QUALIFICATION DU JUGEMENT :
Contradictoire
EXPOSÉ DES FAITS ET DE LA PROCÉDURE
Monsieur [H] [Z] est propriétaire d’un appartement et d’un emplacement de parking constituant les lots n°274 et 930 de la Résidence du PARC PALMER 1 sis rue Camille Pelletan et 365 rue du Docteur SCHWEITZER, 33150 CENON.
Par acte introductif d’instance délivré le 20 septembre 2024, le Syndicat des copropriétaires de la Résidence PALMER, représenté par son syndic, la SAS C. RIVIERE, a fait assigner Monsieur [H] [Z] devant le tribunal judiciaire de ce siège, aux fins de voir, sur le fondement des dispositions de la loi du 65-557 du 10 juillet 1965 et sous le bénéfice de l’exécution provisoire :
— être déclaré recevable et bien fondé en son action intentée à l’encontre de Monsieur [H] [Z],
— en conséquence, condamner Monsieur [H] [Z] à lui régler :
— la somme principale de 4.813,41 € avec intérêts au taux légal à compter de la mise en demeure du 2 février 2024, à parfaire au jour du jugement au regard du décompte actualisé,
— la somme de 2.000 € sur le fondement des dispositions de l’article 1231-6 du code civil,
— la somme de 1.500 € sur le fondement de l’article 700 du code de procédure civile ainsi qu’aux entiers dépens.
A l’audience du 23 juin 2025, au cours de laquelle l’affaire a été retenue après 4 renvois contradictoires, le Syndicat des copropriétaires de la Résidence PALMER, représenté par son conseil, a maintenu ses demandes, en actualisant, toutefois, sa créance à la somme de 4.448,65 € et en sollicitant désormais une somme de 2.000 € sur le fondement des dispositions de l’article 700 du code de procédure civile. Il s’oppose, en revanche, à la demande de délais de paiement sur 24 mois formulée par le défendeur.

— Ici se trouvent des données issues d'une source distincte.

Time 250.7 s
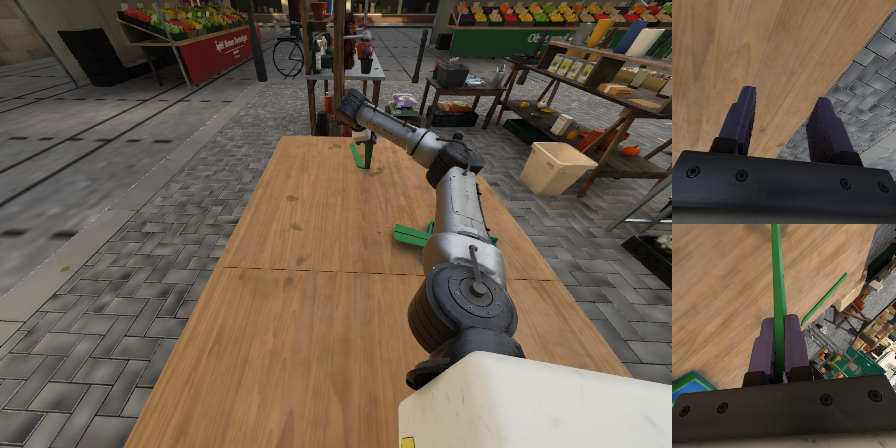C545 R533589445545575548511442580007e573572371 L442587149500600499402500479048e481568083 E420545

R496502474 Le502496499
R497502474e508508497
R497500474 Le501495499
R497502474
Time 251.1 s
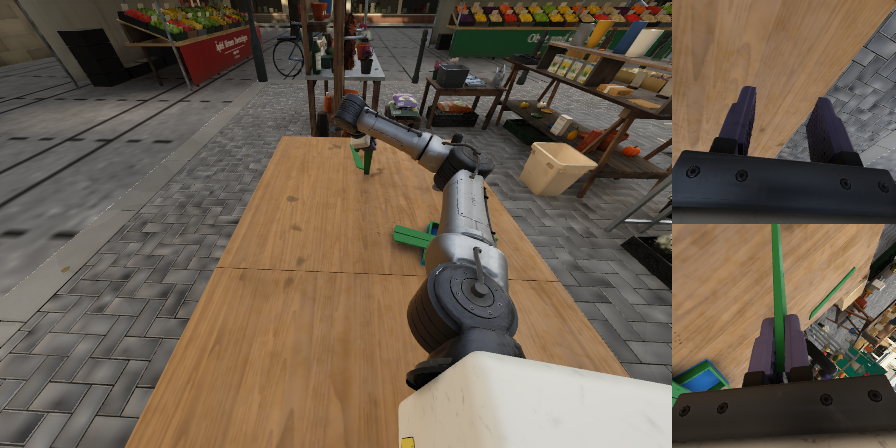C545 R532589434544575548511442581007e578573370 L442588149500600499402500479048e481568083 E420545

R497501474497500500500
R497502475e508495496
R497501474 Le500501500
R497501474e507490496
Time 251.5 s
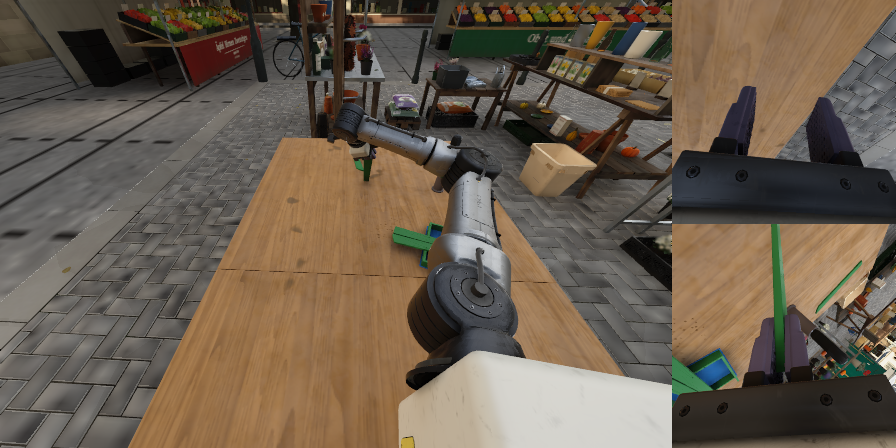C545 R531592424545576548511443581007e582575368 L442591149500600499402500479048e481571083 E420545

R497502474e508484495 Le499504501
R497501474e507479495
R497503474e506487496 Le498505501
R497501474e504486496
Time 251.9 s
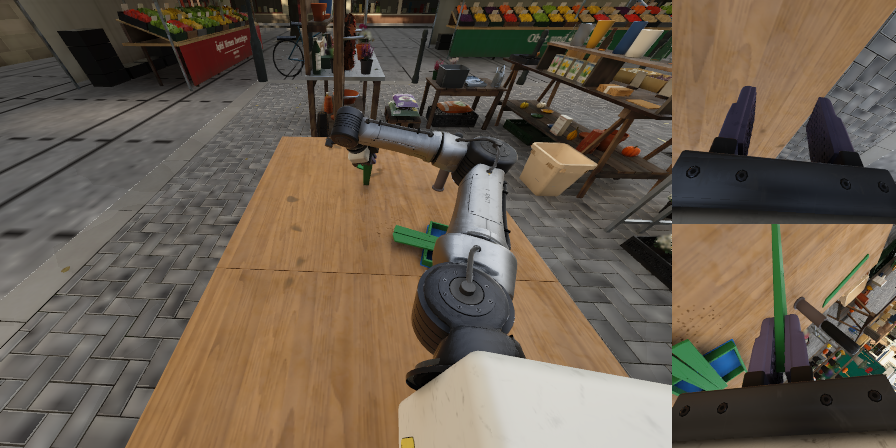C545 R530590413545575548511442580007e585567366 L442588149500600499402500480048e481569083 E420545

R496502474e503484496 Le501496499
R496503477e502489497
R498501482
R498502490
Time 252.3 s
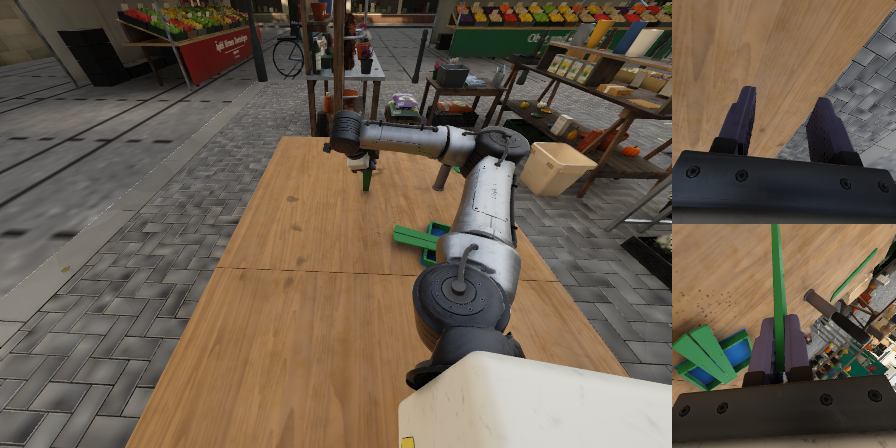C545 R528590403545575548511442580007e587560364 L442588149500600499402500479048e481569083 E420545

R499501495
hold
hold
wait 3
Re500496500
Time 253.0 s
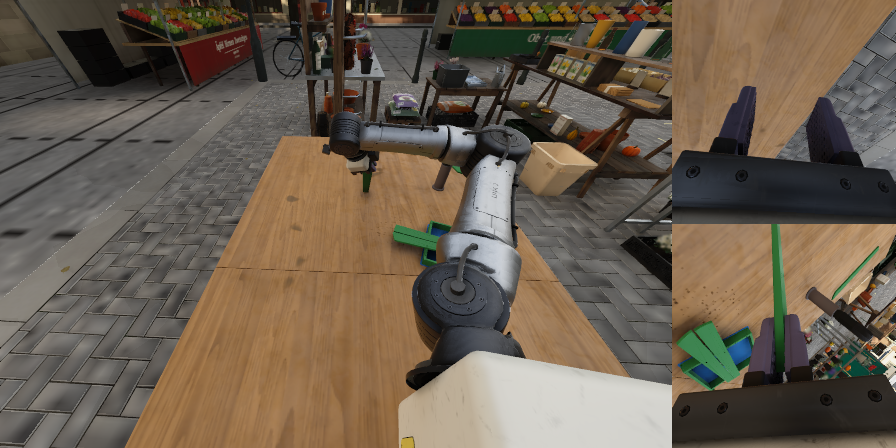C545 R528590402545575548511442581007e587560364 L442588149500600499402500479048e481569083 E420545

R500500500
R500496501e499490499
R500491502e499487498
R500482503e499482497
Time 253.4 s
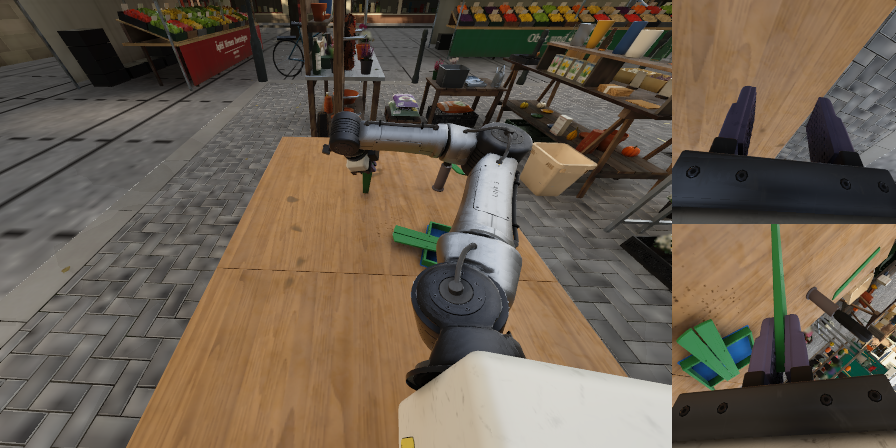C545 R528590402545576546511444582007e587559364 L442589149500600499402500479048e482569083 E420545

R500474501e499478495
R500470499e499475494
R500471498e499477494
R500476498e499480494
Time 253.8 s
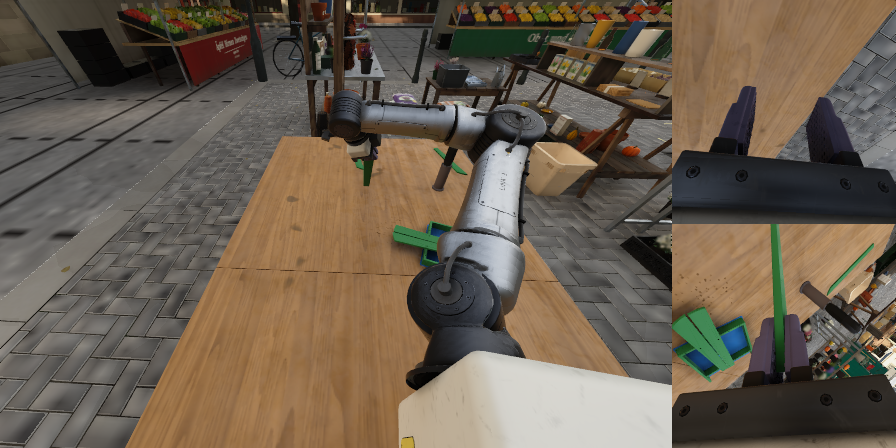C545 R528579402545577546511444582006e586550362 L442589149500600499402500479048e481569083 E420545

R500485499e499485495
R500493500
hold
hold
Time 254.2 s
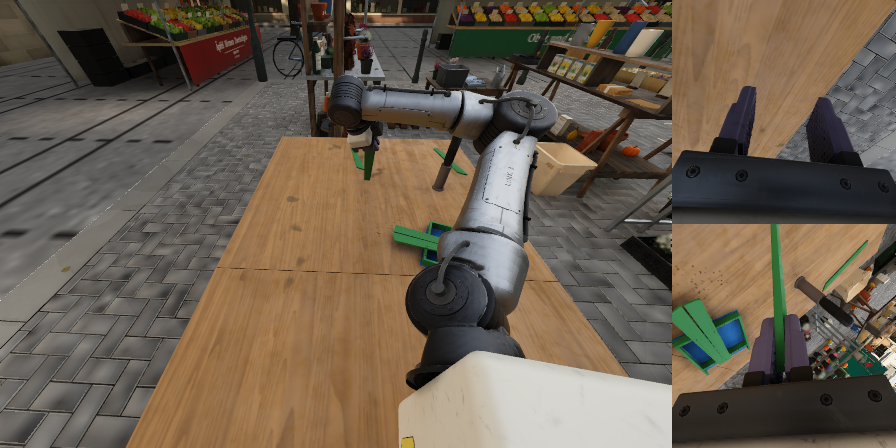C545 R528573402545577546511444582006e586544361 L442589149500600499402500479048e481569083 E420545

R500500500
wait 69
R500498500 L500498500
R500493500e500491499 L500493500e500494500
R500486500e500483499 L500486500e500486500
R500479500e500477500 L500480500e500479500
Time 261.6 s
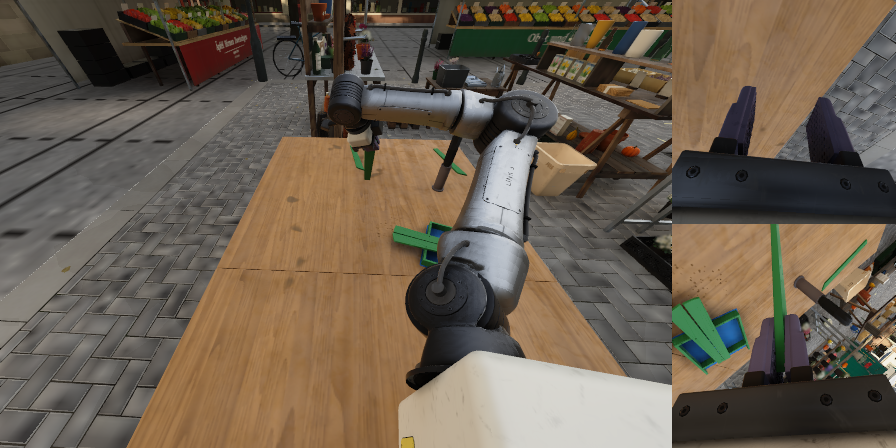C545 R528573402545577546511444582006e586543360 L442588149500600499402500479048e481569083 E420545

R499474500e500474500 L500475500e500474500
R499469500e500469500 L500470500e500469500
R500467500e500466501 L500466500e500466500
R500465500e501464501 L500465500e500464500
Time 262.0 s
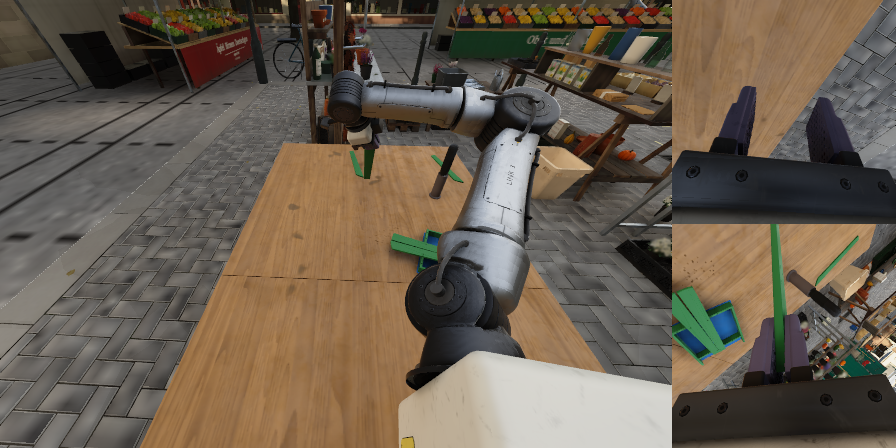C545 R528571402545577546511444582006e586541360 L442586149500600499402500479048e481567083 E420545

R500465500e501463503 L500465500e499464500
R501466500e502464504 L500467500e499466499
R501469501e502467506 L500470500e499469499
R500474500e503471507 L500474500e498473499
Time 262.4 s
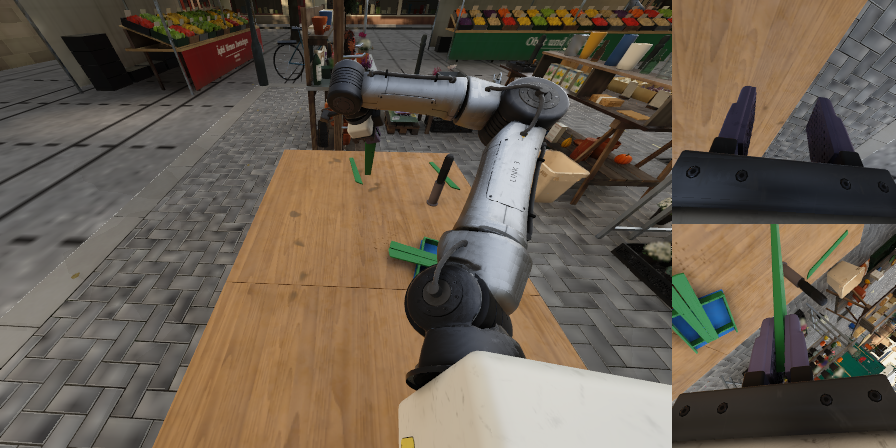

En défense, Monsieur [H] [Z], comparant, ne conteste pas la dette mais sollicite des délais de paiement. Il propose de payer une somme mensuelle de 190 € pendant 24 mois. Il ajoute avoir réglé une somme totale de 6.400 € depuis le 9 décembre 2024 en paiement de cette dette.
L’affaire a été mise en délibéré au 8 septembre 2025.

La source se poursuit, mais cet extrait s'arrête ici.